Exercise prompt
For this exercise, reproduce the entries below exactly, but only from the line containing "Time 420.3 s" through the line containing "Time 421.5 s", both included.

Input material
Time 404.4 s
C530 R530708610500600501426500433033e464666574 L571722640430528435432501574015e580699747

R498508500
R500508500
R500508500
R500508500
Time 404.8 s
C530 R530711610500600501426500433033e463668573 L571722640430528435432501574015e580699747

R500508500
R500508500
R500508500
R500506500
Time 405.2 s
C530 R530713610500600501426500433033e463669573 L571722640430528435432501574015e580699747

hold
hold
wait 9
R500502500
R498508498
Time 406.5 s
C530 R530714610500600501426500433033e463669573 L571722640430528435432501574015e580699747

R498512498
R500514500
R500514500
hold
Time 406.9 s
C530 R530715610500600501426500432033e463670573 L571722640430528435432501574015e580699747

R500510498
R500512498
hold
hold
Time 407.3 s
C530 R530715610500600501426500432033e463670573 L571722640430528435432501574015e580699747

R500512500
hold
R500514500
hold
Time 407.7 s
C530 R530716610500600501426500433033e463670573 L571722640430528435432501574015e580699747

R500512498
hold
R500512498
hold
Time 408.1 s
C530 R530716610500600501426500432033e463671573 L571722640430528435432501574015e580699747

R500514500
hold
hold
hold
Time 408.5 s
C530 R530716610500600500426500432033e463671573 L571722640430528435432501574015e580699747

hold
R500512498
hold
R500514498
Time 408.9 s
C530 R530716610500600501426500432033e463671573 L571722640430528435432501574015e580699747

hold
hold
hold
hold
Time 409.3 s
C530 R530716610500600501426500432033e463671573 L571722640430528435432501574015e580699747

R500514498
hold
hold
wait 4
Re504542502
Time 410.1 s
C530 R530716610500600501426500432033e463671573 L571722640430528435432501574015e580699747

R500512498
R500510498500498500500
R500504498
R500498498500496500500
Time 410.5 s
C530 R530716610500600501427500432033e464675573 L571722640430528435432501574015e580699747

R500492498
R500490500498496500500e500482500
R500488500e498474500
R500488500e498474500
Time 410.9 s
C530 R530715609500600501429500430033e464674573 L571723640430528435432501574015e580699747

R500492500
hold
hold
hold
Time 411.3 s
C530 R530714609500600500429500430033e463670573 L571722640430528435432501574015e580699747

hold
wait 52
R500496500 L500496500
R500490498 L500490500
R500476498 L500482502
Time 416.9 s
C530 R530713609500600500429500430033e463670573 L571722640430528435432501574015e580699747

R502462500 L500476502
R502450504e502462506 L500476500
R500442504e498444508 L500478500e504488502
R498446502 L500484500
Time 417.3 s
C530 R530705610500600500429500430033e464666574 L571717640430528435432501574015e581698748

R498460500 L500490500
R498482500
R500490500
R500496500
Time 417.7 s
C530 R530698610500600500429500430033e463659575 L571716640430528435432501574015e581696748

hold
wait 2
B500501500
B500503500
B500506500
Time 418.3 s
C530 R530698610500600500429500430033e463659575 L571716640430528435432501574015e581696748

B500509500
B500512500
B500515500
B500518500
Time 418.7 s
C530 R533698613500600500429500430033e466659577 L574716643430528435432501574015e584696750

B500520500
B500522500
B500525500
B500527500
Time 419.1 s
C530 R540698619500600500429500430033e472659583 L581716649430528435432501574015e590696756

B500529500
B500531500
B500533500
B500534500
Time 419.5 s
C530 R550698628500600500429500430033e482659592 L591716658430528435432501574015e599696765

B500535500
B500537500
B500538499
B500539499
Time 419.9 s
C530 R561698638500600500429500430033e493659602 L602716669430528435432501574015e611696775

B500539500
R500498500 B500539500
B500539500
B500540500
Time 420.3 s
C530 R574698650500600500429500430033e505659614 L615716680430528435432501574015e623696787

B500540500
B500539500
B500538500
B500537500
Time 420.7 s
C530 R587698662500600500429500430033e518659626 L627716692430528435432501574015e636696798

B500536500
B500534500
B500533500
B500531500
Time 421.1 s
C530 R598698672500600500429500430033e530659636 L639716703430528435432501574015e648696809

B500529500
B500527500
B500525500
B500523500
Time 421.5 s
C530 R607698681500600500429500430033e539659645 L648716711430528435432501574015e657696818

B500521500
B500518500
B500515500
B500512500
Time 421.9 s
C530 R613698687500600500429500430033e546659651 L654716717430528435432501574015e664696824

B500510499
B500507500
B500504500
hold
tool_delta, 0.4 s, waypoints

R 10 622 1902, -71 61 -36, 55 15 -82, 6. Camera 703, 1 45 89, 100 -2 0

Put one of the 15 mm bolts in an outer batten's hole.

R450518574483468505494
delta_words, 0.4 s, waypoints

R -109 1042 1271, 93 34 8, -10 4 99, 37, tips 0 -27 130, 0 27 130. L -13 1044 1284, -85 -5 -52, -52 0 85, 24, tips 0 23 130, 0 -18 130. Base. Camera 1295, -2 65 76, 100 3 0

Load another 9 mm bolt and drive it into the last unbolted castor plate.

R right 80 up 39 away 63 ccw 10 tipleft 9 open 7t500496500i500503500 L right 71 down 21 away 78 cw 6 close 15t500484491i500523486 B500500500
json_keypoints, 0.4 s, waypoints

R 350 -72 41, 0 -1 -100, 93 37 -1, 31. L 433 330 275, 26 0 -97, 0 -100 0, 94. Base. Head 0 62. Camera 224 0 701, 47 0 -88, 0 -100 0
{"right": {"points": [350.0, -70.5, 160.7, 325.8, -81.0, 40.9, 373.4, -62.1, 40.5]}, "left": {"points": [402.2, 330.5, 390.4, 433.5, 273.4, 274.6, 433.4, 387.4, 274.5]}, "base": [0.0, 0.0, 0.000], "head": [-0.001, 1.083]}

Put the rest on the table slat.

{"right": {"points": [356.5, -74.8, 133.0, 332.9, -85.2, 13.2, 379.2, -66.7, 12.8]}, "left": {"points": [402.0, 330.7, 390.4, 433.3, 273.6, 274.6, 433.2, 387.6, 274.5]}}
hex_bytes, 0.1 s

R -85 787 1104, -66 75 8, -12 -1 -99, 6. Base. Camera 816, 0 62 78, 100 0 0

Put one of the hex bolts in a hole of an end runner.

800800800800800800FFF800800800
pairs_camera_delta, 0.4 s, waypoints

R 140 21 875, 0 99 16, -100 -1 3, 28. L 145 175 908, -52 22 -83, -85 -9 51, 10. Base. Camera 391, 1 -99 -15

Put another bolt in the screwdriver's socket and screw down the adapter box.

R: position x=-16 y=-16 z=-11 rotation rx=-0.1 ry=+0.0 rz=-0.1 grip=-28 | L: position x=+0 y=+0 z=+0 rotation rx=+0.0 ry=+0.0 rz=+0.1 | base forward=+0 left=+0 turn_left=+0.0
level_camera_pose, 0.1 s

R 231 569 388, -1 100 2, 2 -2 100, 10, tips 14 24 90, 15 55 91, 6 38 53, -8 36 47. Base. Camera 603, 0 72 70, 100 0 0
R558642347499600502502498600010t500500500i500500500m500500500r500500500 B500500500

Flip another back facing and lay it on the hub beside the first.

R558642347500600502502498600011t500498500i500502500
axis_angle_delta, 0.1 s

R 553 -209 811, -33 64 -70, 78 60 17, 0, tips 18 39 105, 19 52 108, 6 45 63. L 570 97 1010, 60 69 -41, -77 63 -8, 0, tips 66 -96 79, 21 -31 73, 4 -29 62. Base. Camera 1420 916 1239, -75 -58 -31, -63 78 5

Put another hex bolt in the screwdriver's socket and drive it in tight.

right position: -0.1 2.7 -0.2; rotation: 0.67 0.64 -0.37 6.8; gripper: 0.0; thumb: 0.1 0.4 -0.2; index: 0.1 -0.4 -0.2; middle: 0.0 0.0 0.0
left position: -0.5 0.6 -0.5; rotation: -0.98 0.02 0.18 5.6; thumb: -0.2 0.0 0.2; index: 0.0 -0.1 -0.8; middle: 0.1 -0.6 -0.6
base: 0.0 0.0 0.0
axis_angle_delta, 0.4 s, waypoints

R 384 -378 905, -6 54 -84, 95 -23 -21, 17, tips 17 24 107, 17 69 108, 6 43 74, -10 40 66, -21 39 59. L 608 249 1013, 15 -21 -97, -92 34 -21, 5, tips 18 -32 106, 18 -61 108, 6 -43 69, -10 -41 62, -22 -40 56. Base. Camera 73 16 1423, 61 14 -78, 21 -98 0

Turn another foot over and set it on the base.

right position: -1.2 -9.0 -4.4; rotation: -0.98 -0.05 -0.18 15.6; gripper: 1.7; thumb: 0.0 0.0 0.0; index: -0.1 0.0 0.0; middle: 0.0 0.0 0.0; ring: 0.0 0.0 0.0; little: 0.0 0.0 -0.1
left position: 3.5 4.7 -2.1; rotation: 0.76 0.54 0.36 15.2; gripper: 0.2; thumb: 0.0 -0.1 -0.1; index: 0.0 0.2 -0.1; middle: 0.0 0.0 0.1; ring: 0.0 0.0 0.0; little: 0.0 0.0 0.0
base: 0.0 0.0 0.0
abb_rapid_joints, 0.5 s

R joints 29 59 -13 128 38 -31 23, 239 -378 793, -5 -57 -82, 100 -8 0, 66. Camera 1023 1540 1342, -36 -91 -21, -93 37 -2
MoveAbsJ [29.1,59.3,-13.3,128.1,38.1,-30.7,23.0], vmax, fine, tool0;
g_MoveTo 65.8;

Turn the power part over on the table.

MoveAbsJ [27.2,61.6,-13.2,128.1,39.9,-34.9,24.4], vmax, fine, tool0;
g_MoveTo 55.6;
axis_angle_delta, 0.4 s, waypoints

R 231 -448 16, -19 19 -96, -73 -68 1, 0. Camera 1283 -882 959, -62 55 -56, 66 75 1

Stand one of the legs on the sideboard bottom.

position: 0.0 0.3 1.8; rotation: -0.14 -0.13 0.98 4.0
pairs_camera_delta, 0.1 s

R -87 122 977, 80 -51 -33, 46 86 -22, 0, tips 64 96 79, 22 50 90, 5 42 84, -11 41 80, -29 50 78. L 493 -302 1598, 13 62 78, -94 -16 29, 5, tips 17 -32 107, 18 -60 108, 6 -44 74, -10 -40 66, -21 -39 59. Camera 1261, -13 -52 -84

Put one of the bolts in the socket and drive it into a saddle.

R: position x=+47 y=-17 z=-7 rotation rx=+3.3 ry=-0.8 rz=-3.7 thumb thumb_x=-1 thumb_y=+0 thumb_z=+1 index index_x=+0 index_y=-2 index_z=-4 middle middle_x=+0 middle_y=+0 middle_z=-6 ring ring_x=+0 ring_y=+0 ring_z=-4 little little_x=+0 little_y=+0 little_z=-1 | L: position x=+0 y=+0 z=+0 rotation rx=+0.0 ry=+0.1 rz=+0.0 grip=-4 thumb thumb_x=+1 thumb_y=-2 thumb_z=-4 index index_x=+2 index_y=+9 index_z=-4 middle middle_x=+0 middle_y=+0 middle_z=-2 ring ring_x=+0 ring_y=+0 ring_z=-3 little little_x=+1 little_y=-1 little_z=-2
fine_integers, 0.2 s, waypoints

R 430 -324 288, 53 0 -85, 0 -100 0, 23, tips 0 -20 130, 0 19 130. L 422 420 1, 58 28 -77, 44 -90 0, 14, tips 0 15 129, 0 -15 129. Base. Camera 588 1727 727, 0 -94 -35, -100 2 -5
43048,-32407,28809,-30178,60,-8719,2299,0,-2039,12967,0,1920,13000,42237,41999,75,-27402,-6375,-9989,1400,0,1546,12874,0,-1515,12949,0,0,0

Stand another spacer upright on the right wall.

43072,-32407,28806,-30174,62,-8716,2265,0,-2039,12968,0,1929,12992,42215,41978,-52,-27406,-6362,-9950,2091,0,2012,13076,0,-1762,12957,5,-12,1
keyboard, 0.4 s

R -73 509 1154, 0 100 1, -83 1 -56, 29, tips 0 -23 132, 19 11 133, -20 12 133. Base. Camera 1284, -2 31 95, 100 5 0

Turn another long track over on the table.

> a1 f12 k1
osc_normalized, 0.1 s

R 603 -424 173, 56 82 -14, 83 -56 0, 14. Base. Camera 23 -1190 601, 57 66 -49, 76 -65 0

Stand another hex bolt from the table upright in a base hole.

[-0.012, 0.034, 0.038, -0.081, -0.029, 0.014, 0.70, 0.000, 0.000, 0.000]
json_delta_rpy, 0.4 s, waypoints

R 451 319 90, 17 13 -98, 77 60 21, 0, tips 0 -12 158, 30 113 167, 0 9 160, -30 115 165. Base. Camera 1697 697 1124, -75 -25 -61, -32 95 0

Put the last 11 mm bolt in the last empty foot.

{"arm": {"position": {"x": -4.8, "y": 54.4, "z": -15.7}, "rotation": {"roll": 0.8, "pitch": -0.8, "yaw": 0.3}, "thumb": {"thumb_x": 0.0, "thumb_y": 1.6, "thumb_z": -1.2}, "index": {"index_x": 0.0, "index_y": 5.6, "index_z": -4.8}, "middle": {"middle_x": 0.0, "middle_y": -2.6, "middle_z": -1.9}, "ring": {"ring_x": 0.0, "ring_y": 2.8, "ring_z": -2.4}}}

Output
Time 420.3 s
C530 R574698650500600500429500430033e505659614 L615716680430528435432501574015e623696787

B500540500
B500539500
B500538500
B500537500
Time 420.7 s
C530 R587698662500600500429500430033e518659626 L627716692430528435432501574015e636696798

B500536500
B500534500
B500533500
B500531500
Time 421.1 s
C530 R598698672500600500429500430033e530659636 L639716703430528435432501574015e648696809

B500529500
B500527500
B500525500
B500523500
Time 421.5 s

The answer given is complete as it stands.